Size and power

Power and sample size.

power and sample size

Power and sample size are two related concepts, which have to do with the ability to detect the studied effect.

Two associated qualities. And very enviable too. Especially when it comes to scientific studies (what were you thinking about?). Although there’re more factors involved, as we’ll see in a moment.

Let’s suppose we are measuring the mean of a variable in two samples to find out if there’re differences between them. We know that, just by random sampling, the results of the two samples will be different but we’ll want to know if that difference is wide enough to allow us to suppose they are actually different.

Hypothesis testing

To find it out we make a hypothesis testing using the appropriate statistical. In our case, let’s suppose we do a Student t test. We calculate the value of our t and estimate its probability. Most of statistical, included t, follow a specific frequency or probability distribution. These distributions are generally bell-shape, more or less symmetrical and centered on certain value. Thus, values near the center are more likely to occur, while those in the extremes edges are less likely. By convention, when this probability is less than 5% we consider the occurrence of that value of the parameter measured unlikely to happen.

But of course, unlikely is not synonymous with impossible. It may be that, by chance, we have choose a sample that is not centered on the same value as the reference population, so the value happens in spite of its low probability of happening in this population.

And this is important because it can lead to errors in our conclusions. Remember that when we have two values to compare we establish the null hypothesis (H0) that the two values are equivalent, and that any difference is due to a random sampling error. Then, if we know its frequency distribution, we can calculate the probability of that difference occurring by chance. Finally, if it is less than 5% we’ll consider unlikely for it to be fortuitous and we’ll reject H0: the difference is not the result of chance and there’s a real effect or a real difference.

But again, unlikely is not impossible. If we have the misfortune of having chosen a biased sample to the population, we could reject the null hypothesis without having a real effect and commit a type I error.

Conversely, if the probability is greater than 5% we will not be able to reject H0 and we will say that the difference is due to chance. But here’s a little concept hue that is important to consider. The null hypothesis is only falsifiable. This means that we can reject it, but not affirm it. When we cannot reject it, if we assume it’s true we’ll run the risk of not detecting a trend that really exist. This is the type II error.

Power and sample size

Usually we are more interested in accepting theories as safely as possible, so we look for low type I error probabilities, usually 5%. This is called the alpha value. But the two types of errors are interlinked, so a very low alpha compels us to accept a higher type II error (or beta) probability, generally 20%.

The reciprocal value of beta is what is called the power of the study (1-beta). This power is the probability of detecting an effect, given that it really exists, or put it in other words, the probability of not committing a type II error.

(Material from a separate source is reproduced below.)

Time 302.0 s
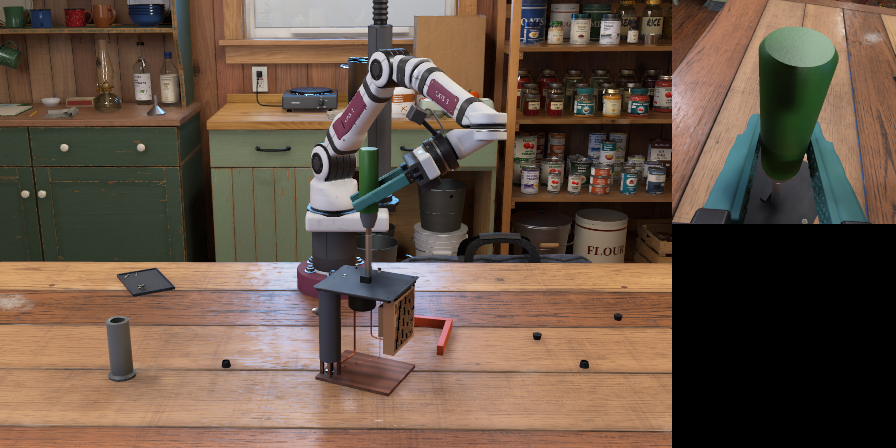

To understand the factors involved with the study power, will you let me pester you with a little equation:

1-\beta \propto \frac{SE\sqrt{n}\alpha }{\sigma }

SE represents the standard error. Being it in the numerator implies that the lower SE (the more subtle the difference) the lower the power of the study to detect the effect. The same applies to the sample size (n) and alpha: the larger the sample and the higher the significance that we tolerate (with increased risk of type I error), the greater the power of the study. Finally, s is the standard deviation: the more variability is in the population, the lower the power of the study.

The utility of the above equation is that we can solve is to obtain the sample size in the following way:

n∝((1-β)×σ^2)/(SE×α)

With this formula we can calculate the sample size we need to get the desired power we choose. Beta is usually set at 0.8 (80%). SE and s are obtained from pilot studies or previous data or regulations and, if they don’t exist, they are set by the researcher. Finally, as we have already mentioned, alpha is usually set at 0.05 (5%), although if we are very afraid of committing a type I error we can set it at 0.01.

We’re leaving…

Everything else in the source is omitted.